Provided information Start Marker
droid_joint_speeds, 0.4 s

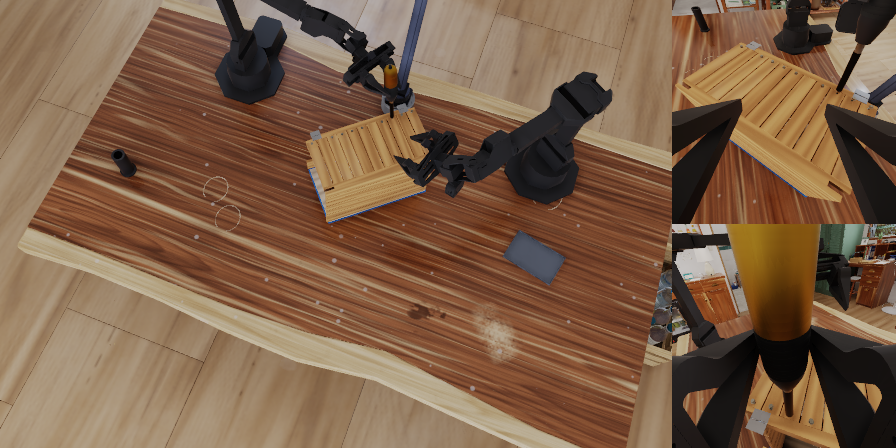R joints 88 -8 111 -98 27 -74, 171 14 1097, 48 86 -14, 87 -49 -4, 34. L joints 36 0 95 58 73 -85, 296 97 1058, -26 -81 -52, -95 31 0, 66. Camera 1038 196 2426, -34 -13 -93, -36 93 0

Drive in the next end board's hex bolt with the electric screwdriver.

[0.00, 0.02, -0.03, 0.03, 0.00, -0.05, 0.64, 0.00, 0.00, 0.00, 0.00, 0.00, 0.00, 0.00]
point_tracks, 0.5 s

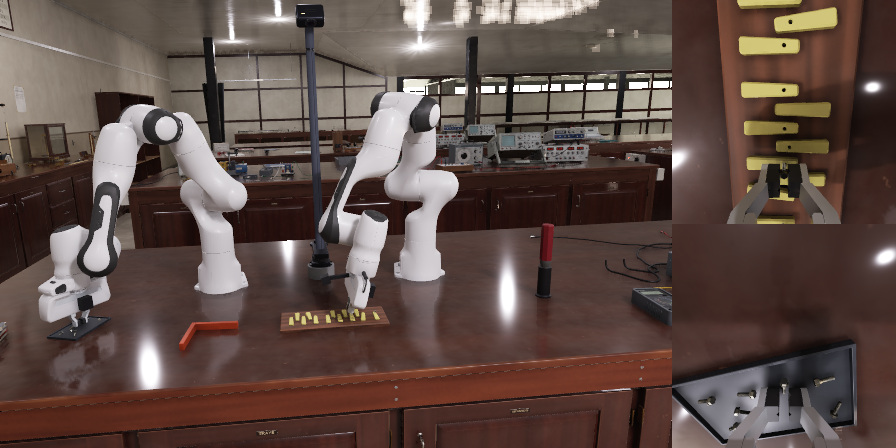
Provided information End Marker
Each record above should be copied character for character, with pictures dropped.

droid_joint_speeds, 0.4 s

R joints 88 -8 111 -98 27 -74, 171 14 1097, 48 86 -14, 87 -49 -4, 34. L joints 36 0 95 58 73 -85, 296 97 1058, -26 -81 -52, -95 31 0, 66. Camera 1038 196 2426, -34 -13 -93, -36 93 0

Drive in the next end board's hex bolt with the electric screwdriver.

[0.00, 0.02, -0.03, 0.03, 0.00, -0.05, 0.64, 0.00, 0.00, 0.00, 0.00, 0.00, 0.00, 0.00]
point_tracks, 0.5 s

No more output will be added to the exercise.